Great Ideas for your Small Business: Turn to Spiritual Leaders and Science for Management Advice
entrepreneurs looking for a new spin on management might want to read two provocative books: Moses on Management (Pocket Books, 2000), by Los Angeles–based Rabbi David Baron, and Leader- ship by the Book (William Morrow, 1999), by Ken Blanchard.
In this confusing and unsettling time, it’s no surprise that two revered spiritual leaders have been tapped to provide modern management advice. If you’ve tried traditional management books and are open to a new spin, here’s what you’ll find: In his book, Blanchard, with coauthors Bill Hybels, senior pastor of Willow Creek Community Church in Chica- go, and Phil Hodges, managing director of the Center for FaithWalk Leadership, explain the principles of “servant leadership” by telling a scary story with a happy ending.
Michael, a hard-driving, workaholic executive who has neglected his family, friends, and spiritual life, has a serious heart attack. His collapse brings two longtime friends back into his life: The Professor (a thinly disguised Blanchard) and The Minister. What Michael learns during the course of the 197-page story is that true leaders think of themselves as servants to their customers and employees.
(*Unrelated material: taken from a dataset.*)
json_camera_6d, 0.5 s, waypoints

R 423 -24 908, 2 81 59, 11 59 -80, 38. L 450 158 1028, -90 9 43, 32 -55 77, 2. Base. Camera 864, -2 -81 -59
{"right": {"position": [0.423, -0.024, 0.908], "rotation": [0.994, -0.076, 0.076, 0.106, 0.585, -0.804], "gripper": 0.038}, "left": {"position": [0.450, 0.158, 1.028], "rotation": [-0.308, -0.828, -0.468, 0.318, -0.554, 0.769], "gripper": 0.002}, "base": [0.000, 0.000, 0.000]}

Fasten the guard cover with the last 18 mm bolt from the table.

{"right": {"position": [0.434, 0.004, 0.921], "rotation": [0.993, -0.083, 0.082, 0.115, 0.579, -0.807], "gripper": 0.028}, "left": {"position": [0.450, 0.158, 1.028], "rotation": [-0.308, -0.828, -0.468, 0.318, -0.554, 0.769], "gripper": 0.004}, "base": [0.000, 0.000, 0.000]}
Anyone who runs a small business is in the service business and can apply these parables.
Rabbi David Baron, founder of Temple Shalom for the Arts in Beverly Hills, said he started writing sermons about how the Bible relates to business issues as a way to reach out to members of his busy congregation. He said many people would like the companies they own or work for to reflect values they cherish.
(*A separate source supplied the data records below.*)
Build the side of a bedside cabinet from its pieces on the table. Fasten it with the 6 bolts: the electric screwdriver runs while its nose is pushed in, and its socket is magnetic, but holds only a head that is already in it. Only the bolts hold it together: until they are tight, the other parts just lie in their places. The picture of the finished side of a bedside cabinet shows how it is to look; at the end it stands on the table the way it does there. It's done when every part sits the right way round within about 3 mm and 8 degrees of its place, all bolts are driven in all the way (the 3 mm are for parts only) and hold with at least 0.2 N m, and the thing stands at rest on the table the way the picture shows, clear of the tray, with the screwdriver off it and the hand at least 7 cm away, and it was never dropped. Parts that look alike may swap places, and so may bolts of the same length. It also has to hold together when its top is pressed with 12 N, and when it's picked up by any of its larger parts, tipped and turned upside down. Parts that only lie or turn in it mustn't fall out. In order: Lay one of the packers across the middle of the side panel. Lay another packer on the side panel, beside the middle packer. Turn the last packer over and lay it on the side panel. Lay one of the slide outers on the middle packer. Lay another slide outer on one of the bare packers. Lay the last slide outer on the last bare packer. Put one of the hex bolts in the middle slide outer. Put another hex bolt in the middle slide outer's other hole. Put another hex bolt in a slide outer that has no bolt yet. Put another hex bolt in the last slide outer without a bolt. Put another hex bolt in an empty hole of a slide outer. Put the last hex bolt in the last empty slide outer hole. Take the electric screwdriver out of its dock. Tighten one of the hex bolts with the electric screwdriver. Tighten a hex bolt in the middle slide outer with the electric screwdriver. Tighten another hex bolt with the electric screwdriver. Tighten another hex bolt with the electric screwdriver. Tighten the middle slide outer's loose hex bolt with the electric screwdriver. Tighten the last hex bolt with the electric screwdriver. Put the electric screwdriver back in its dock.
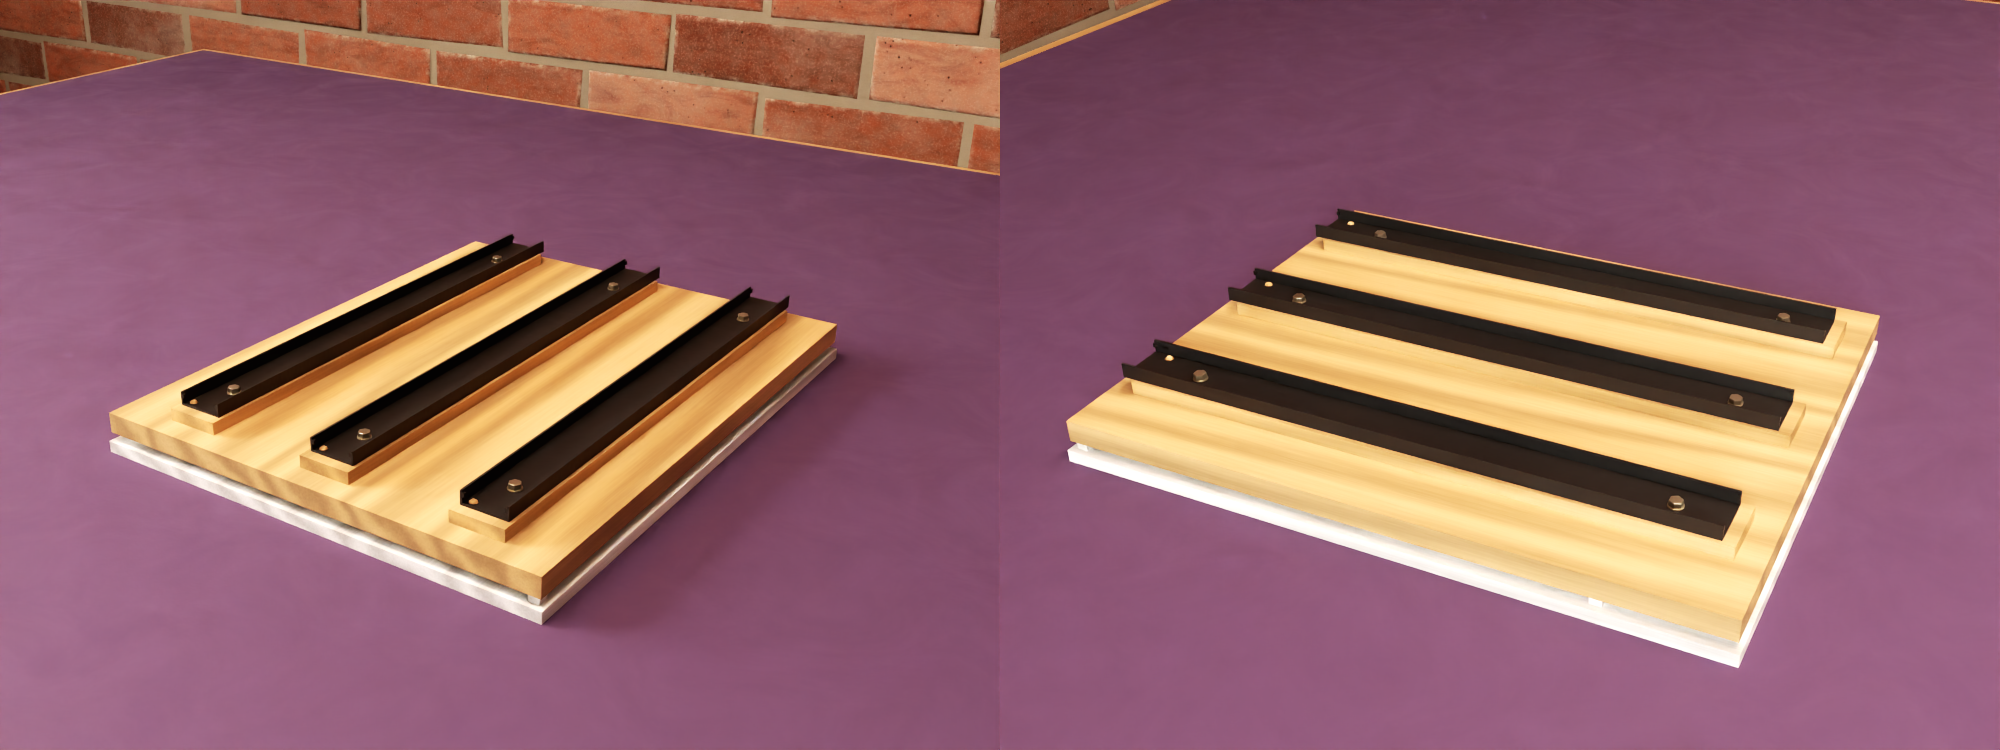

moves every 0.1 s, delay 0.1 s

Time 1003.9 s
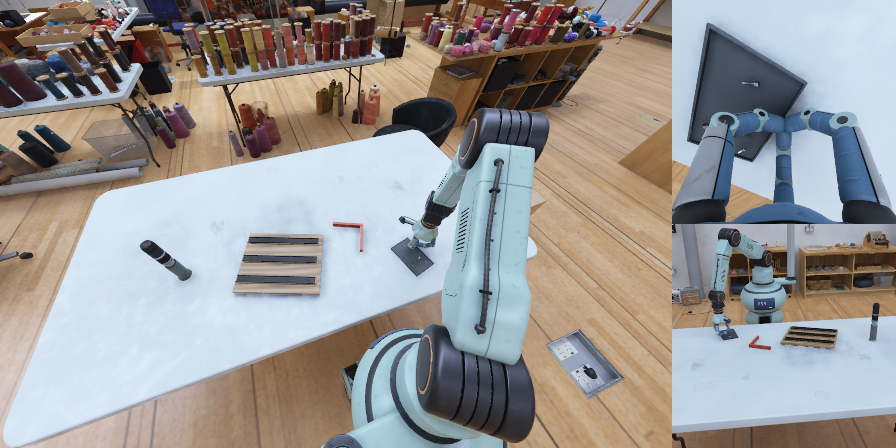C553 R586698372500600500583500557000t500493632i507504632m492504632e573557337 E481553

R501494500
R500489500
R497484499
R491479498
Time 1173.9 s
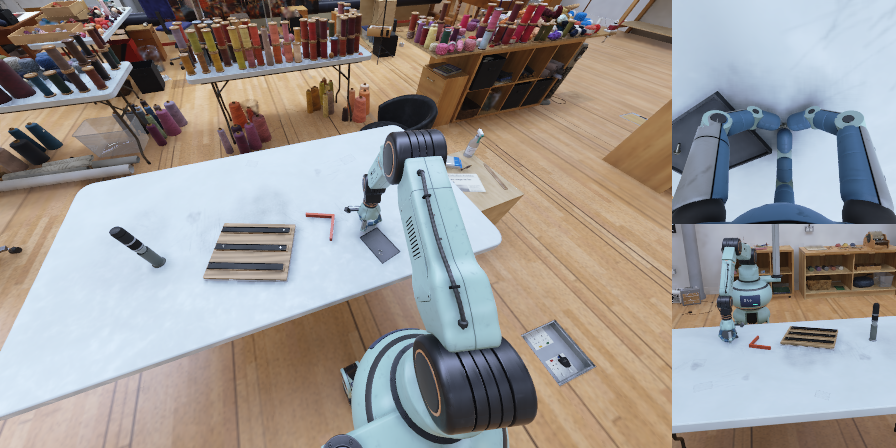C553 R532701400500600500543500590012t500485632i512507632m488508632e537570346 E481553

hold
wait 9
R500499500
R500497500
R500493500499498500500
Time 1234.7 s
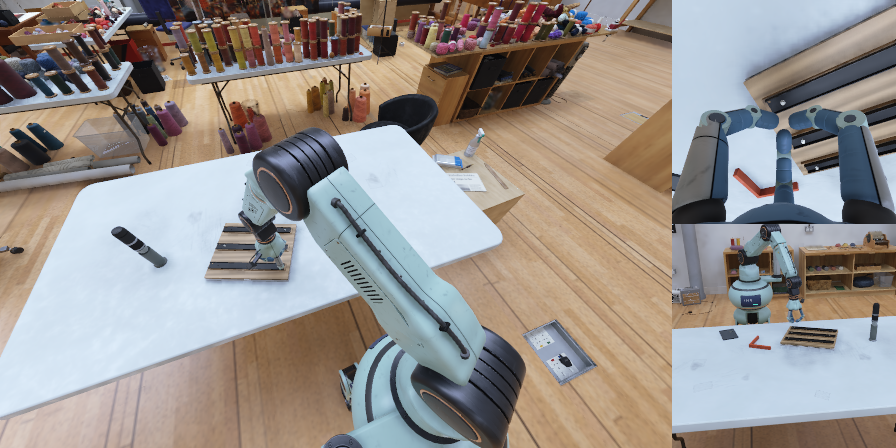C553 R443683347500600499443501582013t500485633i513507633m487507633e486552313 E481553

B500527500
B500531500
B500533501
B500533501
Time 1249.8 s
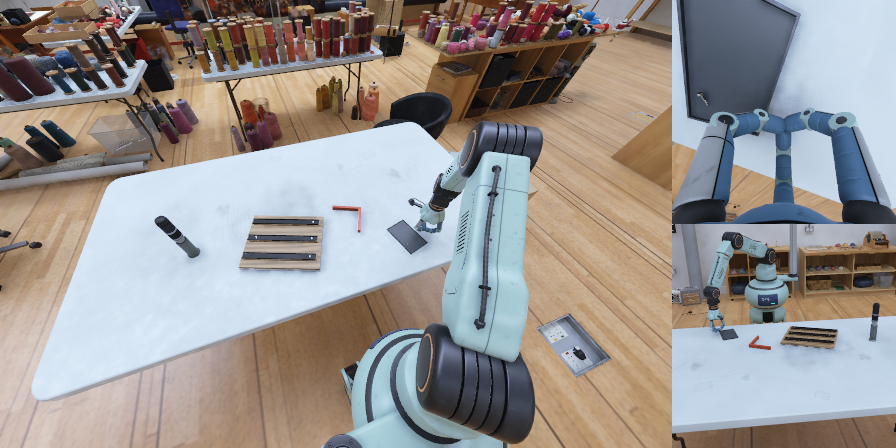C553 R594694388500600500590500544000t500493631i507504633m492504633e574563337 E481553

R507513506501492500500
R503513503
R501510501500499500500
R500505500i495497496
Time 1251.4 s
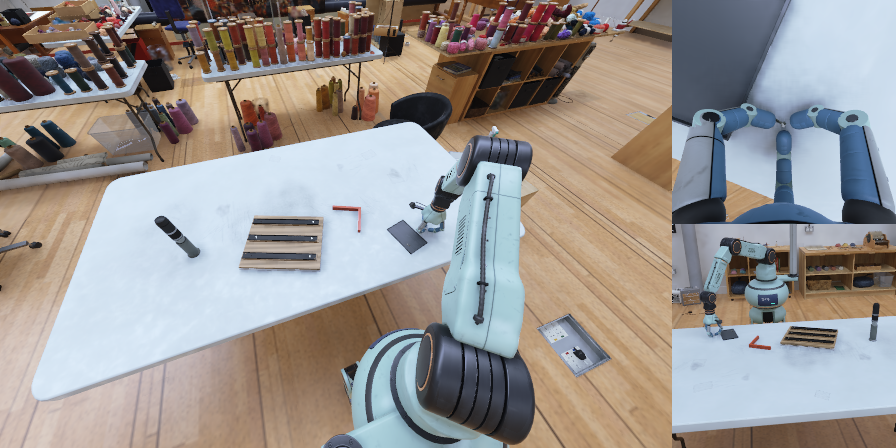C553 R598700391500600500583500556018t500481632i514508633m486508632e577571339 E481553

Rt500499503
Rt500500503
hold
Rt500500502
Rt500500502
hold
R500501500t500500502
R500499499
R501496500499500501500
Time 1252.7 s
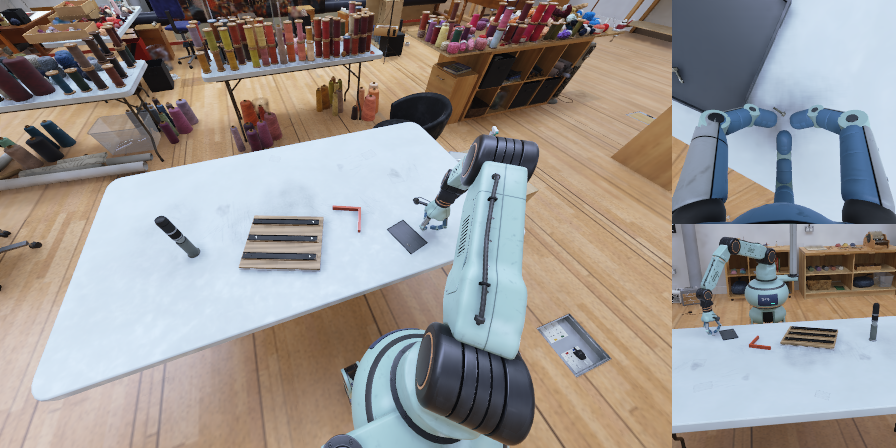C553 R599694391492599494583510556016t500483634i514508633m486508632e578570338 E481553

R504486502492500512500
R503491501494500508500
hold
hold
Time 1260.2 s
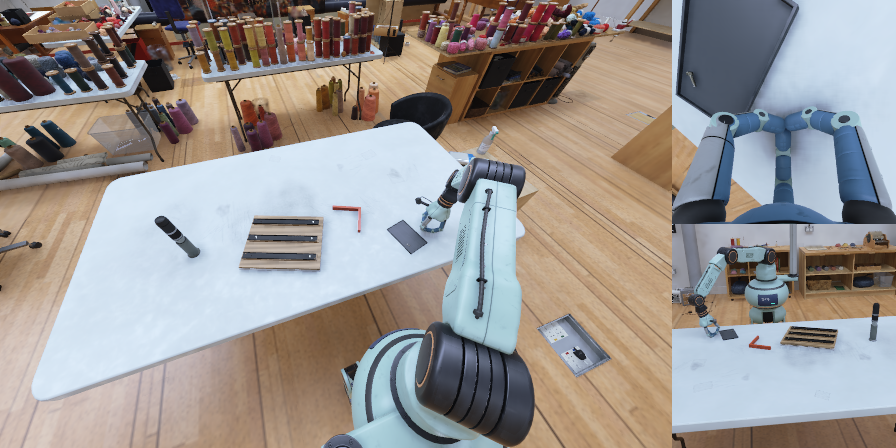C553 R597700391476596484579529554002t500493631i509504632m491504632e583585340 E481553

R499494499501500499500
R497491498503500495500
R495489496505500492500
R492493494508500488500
Often entrepreneurs are too busy running their businesses to think about incorporating important values into their day-to-day management decisions. Yet, a truly successful business has to operate based on the ethics of its owner and employees. For example, if you cheat or short-change your customers, you shouldn’t be surprised if your employees do, too. If you tell white lies about why you were late or missed an appointment, your employees will think it is OK if they do the same. “The more I got into [these topics], the more it resonated with business people,” Baron said. His book explores how to balance business success with ethics. Lessons shared include asking for what you want, the same way Moses asked Pharaoh to free the Jews, and “bringing your staff out of the slave mentality.” Baron also considers why God chose Moses for such a tough leadership role when he was hardly management material. “Imagine hiring a manager whose profile reads: reluctant to lead, stutters, distant, prone to long mountain- top vigils, temperamental to the point of smashing corporate mission statements, strikes out instead of speaking, settles disputes through swift violent means, and never reaches his ultimate objective.” Baron’s point is that you have to look beyond the obvious when you are hiring new employees or grooming current employees for a promotion. Evaluate people based on how they have handled a cri- sis, dealt with an upset customer, or reached out to a troubled coworker.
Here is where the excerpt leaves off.